I always wanted a Hallmark sister, I longed to buy one of those cards that said “To My Sister And Best Friend” but I couldn’t. I wanted us to be the two sisters in the photograph above, loving, sweet, bound by an indescribable connection. I wanted an older sister to play with me, someone I could rely on for support and warmth. Someone that would teach me things about boys and make-up but our five and a half-year difference and our different styles made it hard if not impossible. She probably wanted another person like herself, more adventurous and wild but we can’t seem to meet half way on anything.

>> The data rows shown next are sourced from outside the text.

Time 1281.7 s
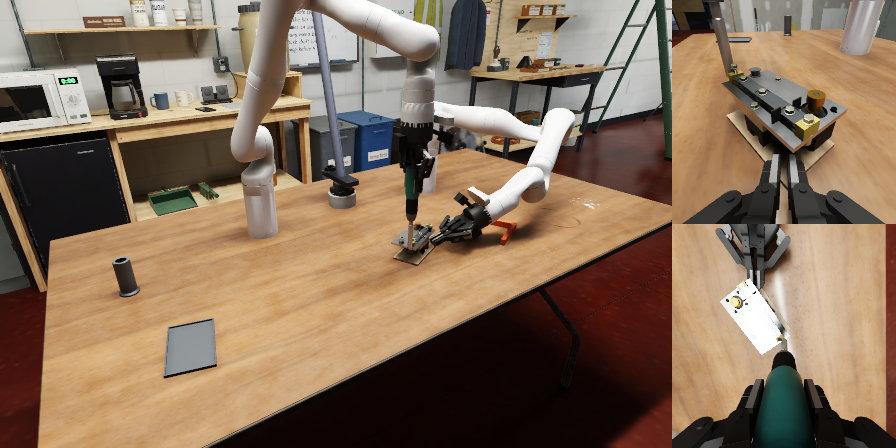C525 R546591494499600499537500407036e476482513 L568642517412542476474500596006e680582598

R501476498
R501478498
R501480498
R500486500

I love my sister, I wish we weren’t that different but we are. Understanding each other will never happen; now we are trying for acceptance but that’s really hard too. I wish my sister was my friend, I wish she was my best friend but she isn’t. I wish we didn’t have the complicated emotional history we have; we’re the Yankees vs the Red Sox, the chocolate to vanilla, our pet names for each other were “stupid” and “ugly” and that just sounds so wrong. But, we were also “tuna fish” as we said good-night to each other through a fake wall partition and “peanut butter,” and that exchange usually lasted a good ten or fifteen minutes or more. Until one of us started to get tired and then we would ask good-naturedly “What time is it?” just to prolong our simple game.

My most favorite memories when we were older and our parents would still be sleeping but she and I would wake up and gather around the kitchen’s white formica table and sip coffee together and talk. In the end, she is my only sibling and when our mother dies we will have our history and memories to link us together. Maybe then, we will be able to put away our differences and cling to what we have left: each other.